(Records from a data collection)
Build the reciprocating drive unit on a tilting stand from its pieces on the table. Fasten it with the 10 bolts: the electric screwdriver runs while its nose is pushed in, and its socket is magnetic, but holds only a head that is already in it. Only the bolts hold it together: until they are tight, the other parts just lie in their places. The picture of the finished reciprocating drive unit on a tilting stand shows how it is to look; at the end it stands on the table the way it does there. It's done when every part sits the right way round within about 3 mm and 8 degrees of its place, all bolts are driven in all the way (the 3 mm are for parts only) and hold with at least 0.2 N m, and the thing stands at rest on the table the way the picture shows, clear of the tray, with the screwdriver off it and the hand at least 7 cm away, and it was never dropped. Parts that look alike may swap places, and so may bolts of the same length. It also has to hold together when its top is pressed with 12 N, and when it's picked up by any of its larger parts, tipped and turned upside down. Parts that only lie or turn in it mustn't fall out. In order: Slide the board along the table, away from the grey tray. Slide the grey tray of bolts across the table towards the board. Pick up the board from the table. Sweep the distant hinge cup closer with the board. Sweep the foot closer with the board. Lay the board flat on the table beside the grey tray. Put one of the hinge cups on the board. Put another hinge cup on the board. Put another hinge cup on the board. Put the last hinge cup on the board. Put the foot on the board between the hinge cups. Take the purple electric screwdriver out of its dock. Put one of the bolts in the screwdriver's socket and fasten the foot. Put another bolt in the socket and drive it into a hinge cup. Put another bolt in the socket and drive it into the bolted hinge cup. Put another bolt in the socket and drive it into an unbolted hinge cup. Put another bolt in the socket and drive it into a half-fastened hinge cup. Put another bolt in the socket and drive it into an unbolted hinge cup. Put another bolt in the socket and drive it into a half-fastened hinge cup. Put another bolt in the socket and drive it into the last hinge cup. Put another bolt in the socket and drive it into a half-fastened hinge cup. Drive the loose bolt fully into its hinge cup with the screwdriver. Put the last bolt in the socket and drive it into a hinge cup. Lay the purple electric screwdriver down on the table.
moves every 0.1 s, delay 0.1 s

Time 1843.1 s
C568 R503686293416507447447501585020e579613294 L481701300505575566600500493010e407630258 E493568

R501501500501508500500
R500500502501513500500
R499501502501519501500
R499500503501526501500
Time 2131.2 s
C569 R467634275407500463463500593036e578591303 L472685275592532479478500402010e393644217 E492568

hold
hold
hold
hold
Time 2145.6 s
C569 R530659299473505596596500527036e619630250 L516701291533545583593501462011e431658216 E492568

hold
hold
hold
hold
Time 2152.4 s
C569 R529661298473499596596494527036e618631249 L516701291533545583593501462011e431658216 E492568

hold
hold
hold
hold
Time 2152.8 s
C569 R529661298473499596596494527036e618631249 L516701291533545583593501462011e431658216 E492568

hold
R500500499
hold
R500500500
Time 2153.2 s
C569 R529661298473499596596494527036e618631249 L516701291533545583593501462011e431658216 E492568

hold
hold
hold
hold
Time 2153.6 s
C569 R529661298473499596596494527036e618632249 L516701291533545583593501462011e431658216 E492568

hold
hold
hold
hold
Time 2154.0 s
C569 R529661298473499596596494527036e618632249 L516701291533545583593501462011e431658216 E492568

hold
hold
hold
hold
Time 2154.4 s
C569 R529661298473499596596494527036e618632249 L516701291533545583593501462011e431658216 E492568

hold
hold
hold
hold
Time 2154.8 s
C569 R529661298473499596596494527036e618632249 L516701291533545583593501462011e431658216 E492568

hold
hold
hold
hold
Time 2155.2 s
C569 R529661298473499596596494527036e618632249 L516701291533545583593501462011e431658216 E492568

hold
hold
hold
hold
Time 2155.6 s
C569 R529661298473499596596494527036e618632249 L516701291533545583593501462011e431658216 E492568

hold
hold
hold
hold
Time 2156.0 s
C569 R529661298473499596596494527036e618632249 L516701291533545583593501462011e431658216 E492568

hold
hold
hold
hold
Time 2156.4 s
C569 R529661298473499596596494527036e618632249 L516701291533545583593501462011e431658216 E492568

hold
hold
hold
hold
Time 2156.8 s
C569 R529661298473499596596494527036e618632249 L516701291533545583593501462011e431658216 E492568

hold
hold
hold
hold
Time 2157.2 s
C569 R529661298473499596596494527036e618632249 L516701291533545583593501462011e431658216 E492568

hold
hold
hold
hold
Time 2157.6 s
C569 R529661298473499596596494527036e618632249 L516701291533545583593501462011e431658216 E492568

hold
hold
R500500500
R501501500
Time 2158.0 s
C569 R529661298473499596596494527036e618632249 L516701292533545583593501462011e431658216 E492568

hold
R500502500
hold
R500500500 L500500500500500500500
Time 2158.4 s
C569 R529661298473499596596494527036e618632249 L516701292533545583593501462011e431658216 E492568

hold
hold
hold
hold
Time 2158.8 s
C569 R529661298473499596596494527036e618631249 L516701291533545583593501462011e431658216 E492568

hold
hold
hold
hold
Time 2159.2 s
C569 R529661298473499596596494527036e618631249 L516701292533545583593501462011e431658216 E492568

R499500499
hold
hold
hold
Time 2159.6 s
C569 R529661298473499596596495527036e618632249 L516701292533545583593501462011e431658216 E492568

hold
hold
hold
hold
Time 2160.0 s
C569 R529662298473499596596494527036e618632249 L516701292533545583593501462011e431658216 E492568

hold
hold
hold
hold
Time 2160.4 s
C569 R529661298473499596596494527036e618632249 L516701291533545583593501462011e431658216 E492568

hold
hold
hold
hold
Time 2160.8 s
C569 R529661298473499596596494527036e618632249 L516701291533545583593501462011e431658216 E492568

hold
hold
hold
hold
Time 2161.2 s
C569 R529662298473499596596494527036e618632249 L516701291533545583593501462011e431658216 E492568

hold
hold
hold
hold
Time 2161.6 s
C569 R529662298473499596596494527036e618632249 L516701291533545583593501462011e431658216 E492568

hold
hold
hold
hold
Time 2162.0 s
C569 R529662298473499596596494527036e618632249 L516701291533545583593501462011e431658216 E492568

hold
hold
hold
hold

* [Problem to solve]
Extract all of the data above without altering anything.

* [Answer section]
Build the reciprocating drive unit on a tilting stand from its pieces on the table. Fasten it with the 10 bolts: the electric screwdriver runs while its nose is pushed in, and its socket is magnetic, but holds only a head that is already in it. Only the bolts hold it together: until they are tight, the other parts just lie in their places. The picture of the finished reciprocating drive unit on a tilting stand shows how it is to look; at the end it stands on the table the way it does there. It's done when every part sits the right way round within about 3 mm and 8 degrees of its place, all bolts are driven in all the way (the 3 mm are for parts only) and hold with at least 0.2 N m, and the thing stands at rest on the table the way the picture shows, clear of the tray, with the screwdriver off it and the hand at least 7 cm away, and it was never dropped. Parts that look alike may swap places, and so may bolts of the same length. It also has to hold together when its top is pressed with 12 N, and when it's picked up by any of its larger parts, tipped and turned upside down. Parts that only lie or turn in it mustn't fall out. In order: Slide the board along the table, away from the grey tray. Slide the grey tray of bolts across the table towards the board. Pick up the board from the table. Sweep the distant hinge cup closer with the board. Sweep the foot closer with the board. Lay the board flat on the table beside the grey tray. Put one of the hinge cups on the board. Put another hinge cup on the board. Put another hinge cup on the board. Put the last hinge cup on the board. Put the foot on the board between the hinge cups. Take the purple electric screwdriver out of its dock. Put one of the bolts in the screwdriver's socket and fasten the foot. Put another bolt in the socket and drive it into a hinge cup. Put another bolt in the socket and drive it into the bolted hinge cup. Put another bolt in the socket and drive it into an unbolted hinge cup. Put another bolt in the socket and drive it into a half-fastened hinge cup. Put another bolt in the socket and drive it into an unbolted hinge cup. Put another bolt in the socket and drive it into a half-fastened hinge cup. Put another bolt in the socket and drive it into the last hinge cup. Put another bolt in the socket and drive it into a half-fastened hinge cup. Drive the loose bolt fully into its hinge cup with the screwdriver. Put the last bolt in the socket and drive it into a hinge cup. Lay the purple electric screwdriver down on the table.
moves every 0.1 s, delay 0.1 s

Time 1843.1 s
C568 R503686293416507447447501585020e579613294 L481701300505575566600500493010e407630258 E493568

R501501500501508500500
R500500502501513500500
R499501502501519501500
R499500503501526501500
Time 2131.2 s
C569 R467634275407500463463500593036e578591303 L472685275592532479478500402010e393644217 E492568

hold
hold
hold
hold
Time 2145.6 s
C569 R530659299473505596596500527036e619630250 L516701291533545583593501462011e431658216 E492568

hold
hold
hold
hold
Time 2152.4 s
C569 R529661298473499596596494527036e618631249 L516701291533545583593501462011e431658216 E492568

hold
hold
hold
hold
Time 2152.8 s
C569 R529661298473499596596494527036e618631249 L516701291533545583593501462011e431658216 E492568

hold
R500500499
hold
R500500500
Time 2153.2 s
C569 R529661298473499596596494527036e618631249 L516701291533545583593501462011e431658216 E492568

hold
hold
hold
hold
Time 2153.6 s
C569 R529661298473499596596494527036e618632249 L516701291533545583593501462011e431658216 E492568

hold
hold
hold
hold
Time 2154.0 s
C569 R529661298473499596596494527036e618632249 L516701291533545583593501462011e431658216 E492568

hold
hold
hold
hold
Time 2154.4 s
C569 R529661298473499596596494527036e618632249 L516701291533545583593501462011e431658216 E492568

hold
hold
hold
hold
Time 2154.8 s
C569 R529661298473499596596494527036e618632249 L516701291533545583593501462011e431658216 E492568

hold
hold
hold
hold
Time 2155.2 s
C569 R529661298473499596596494527036e618632249 L516701291533545583593501462011e431658216 E492568

hold
hold
hold
hold
Time 2155.6 s
C569 R529661298473499596596494527036e618632249 L516701291533545583593501462011e431658216 E492568

hold
hold
hold
hold
Time 2156.0 s
C569 R529661298473499596596494527036e618632249 L516701291533545583593501462011e431658216 E492568

hold
hold
hold
hold
Time 2156.4 s
C569 R529661298473499596596494527036e618632249 L516701291533545583593501462011e431658216 E492568

hold
hold
hold
hold
Time 2156.8 s
C569 R529661298473499596596494527036e618632249 L516701291533545583593501462011e431658216 E492568

hold
hold
hold
hold
Time 2157.2 s
C569 R529661298473499596596494527036e618632249 L516701291533545583593501462011e431658216 E492568

hold
hold
hold
hold
Time 2157.6 s
C569 R529661298473499596596494527036e618632249 L516701291533545583593501462011e431658216 E492568

hold
hold
R500500500
R501501500
Time 2158.0 s
C569 R529661298473499596596494527036e618632249 L516701292533545583593501462011e431658216 E492568

hold
R500502500
hold
R500500500 L500500500500500500500
Time 2158.4 s
C569 R529661298473499596596494527036e618632249 L516701292533545583593501462011e431658216 E492568

hold
hold
hold
hold
Time 2158.8 s
C569 R529661298473499596596494527036e618631249 L516701291533545583593501462011e431658216 E492568

hold
hold
hold
hold
Time 2159.2 s
C569 R529661298473499596596494527036e618631249 L516701292533545583593501462011e431658216 E492568

R499500499
hold
hold
hold
Time 2159.6 s
C569 R529661298473499596596495527036e618632249 L516701292533545583593501462011e431658216 E492568

hold
hold
hold
hold
Time 2160.0 s
C569 R529662298473499596596494527036e618632249 L516701292533545583593501462011e431658216 E492568

hold
hold
hold
hold
Time 2160.4 s
C569 R529661298473499596596494527036e618632249 L516701291533545583593501462011e431658216 E492568

hold
hold
hold
hold
Time 2160.8 s
C569 R529661298473499596596494527036e618632249 L516701291533545583593501462011e431658216 E492568

hold
hold
hold
hold
Time 2161.2 s
C569 R529662298473499596596494527036e618632249 L516701291533545583593501462011e431658216 E492568

hold
hold
hold
hold
Time 2161.6 s
C569 R529662298473499596596494527036e618632249 L516701291533545583593501462011e431658216 E492568

hold
hold
hold
hold
Time 2162.0 s
C569 R529662298473499596596494527036e618632249 L516701291533545583593501462011e431658216 E492568

hold
hold
hold
hold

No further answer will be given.